Light emitting diodes (LEDs) have been studied extensively for solid-state lighting (SSL) because of their fast response, vivid color, compact size, energy savings, and design freedom. Since the invention of high-brightness white LED in 1993, novel optical designs have made a big impact on higher lighting efficiency, more uniform illumination, higher contrast for special lighting, higher efficiency in light projection, and additional functions for new applications.

The call for papers for this special section was issued in November 2019 with paper submissions due by 1 July 2020. However, because of the COVID-19 pandemic and the resulting slowdown in research activity, the due date for paper submission was extended to 1 April 2021.

The published special section consists of six papers that highlight the recent advances in solving optical problems related to applications based on LEDs. Sun et al. introduce the current developments in optical design for the vehicle headlamps based on solid-state lighting. Their review article starts with an introduction of various regulations and focuses on the high-contrast cutoff line in the vehicle’s low beams. Three optical design approaches, including a projection lens incorporated with a baffle or beam shaper, multi-segment reflectors, and complex lenses have been discussed comprehensively. A new insight called light-field management in designing a multi-segment reflector is discussed. Moreover, potential manufacturing errors and robustness of different optical approaches are analyzed. Finally, three approaches to performing the adaptive forward lighting which can provide a vehicle driver brighter and clearer vision without inducing glare to people on the roadway have been introduced.

Huang et al. have proposed a programmable ultraviolet LED (UVLED) array with collimating optics as a transfer lens with a light-field adjustable source. Its design shows that not only a uniform illuminance is available, but a specific illuminance distribution adapted to the feature of the exposed target can be achieved in the microlithography process.

Ying et al. report a design of the vehicle fog lamp that provides illumination in poor visibility. For vehicle lighting, front fog lamps using LEDs must provide a bar-shaped beam of light with a sharp cutoff at the top to increase the illumination directed toward the ground at a sharp angle. The authors have proposed and proved a new lens design based on a freeform surface responding to the requirements of the vehicle lighting. The design of the two-axis asymmetric freeform lens for the LED front fog lamp can meet ECE R19 class F3 regulation without using any other lens or reflector.

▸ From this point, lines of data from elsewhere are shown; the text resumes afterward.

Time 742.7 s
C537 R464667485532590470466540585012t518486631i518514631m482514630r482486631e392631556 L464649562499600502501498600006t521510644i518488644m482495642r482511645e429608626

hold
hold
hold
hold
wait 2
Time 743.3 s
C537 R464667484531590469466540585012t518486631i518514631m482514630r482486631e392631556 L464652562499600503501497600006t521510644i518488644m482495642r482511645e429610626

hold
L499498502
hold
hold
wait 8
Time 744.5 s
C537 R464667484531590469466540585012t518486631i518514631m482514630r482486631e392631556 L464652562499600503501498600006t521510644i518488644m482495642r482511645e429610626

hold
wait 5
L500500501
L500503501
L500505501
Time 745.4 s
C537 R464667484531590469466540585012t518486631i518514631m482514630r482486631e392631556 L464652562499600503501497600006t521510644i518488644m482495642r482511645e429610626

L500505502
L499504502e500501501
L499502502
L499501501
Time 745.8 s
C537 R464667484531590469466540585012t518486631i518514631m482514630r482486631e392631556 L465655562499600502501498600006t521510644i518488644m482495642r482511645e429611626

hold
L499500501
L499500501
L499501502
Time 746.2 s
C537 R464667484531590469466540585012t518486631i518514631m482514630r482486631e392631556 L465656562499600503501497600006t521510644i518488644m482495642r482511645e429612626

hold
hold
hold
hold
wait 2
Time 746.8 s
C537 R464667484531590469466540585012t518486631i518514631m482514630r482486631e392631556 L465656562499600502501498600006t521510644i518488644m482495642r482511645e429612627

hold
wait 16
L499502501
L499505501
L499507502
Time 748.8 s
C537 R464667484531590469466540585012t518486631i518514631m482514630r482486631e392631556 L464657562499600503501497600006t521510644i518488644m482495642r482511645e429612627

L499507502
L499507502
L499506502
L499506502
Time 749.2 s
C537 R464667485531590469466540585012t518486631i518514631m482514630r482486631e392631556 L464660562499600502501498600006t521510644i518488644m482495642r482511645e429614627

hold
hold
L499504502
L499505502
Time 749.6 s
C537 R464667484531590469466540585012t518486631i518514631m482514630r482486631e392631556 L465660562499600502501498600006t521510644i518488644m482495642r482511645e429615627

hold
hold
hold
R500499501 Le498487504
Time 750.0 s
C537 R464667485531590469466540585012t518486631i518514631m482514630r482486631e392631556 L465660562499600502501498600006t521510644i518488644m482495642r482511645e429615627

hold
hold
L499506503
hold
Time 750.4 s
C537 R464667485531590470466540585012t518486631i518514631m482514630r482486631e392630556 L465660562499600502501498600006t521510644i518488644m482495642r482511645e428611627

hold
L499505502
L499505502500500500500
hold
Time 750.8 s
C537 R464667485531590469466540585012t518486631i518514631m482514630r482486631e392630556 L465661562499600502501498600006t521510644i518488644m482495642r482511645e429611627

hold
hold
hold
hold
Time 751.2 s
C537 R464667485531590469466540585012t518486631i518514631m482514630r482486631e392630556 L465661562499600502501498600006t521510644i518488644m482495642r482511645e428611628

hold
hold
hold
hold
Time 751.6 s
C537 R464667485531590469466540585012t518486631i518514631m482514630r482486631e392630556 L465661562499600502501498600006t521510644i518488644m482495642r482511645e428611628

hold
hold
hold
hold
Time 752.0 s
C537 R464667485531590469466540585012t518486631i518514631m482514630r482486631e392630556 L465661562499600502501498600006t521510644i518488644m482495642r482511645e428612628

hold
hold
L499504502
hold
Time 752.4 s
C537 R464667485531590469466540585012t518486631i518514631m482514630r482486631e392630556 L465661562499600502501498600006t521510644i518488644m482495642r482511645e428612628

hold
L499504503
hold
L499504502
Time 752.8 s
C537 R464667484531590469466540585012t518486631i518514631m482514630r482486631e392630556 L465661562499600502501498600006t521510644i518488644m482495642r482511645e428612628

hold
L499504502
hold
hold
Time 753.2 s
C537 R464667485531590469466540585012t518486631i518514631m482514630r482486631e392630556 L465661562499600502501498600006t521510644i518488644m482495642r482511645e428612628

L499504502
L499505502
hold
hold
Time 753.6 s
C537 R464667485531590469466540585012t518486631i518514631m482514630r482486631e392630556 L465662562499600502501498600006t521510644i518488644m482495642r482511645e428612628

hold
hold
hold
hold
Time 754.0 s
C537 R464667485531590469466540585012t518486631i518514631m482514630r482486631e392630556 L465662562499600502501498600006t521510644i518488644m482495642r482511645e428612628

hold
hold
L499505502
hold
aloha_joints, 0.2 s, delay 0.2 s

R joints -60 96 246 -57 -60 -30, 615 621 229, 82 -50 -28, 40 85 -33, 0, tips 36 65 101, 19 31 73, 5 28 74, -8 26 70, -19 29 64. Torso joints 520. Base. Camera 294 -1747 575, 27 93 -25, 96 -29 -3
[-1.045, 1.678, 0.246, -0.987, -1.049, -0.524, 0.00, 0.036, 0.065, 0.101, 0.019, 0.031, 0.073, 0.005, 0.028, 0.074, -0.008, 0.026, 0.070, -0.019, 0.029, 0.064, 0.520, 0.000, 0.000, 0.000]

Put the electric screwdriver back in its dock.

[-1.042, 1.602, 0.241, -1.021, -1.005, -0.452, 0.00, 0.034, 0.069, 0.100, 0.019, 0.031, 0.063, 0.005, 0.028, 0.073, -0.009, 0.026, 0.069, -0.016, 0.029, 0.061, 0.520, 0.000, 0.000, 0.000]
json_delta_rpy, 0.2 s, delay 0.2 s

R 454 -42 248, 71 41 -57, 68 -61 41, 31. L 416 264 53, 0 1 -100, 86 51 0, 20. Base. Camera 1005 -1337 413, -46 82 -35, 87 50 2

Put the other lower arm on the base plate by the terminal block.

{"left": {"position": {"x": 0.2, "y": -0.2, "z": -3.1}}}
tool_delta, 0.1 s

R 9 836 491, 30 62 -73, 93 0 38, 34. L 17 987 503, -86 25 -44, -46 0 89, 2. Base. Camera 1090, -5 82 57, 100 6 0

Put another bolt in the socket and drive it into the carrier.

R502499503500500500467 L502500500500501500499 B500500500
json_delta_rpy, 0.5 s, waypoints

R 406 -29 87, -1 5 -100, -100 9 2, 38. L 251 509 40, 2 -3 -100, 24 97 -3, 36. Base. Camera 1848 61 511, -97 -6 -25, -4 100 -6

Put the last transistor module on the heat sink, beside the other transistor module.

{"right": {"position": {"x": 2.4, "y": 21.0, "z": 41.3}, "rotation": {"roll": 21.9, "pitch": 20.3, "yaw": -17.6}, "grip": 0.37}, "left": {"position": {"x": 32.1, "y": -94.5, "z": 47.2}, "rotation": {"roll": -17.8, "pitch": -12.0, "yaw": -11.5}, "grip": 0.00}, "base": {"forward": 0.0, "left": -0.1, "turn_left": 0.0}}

Near-infrared absorption spectroscopy (NIRAS) has been used to sense the state of blood glucose concentration through the strong absorption signal of blood glucose. Ding et al. have used the Henyey–Greenstein scattering skin model in a simulation to determine the light scattering. Accordingly, a dual-elliptical mirrors NIRAS system has been proposed to focus the LED light into increased depths of the human skin and collect more backscattered light. Such a mirror system can enhance the light collection efficiency by 1.6 times that of the conventional NIRAS system and 66 times that of the dual-elliptical lens NIRAS system.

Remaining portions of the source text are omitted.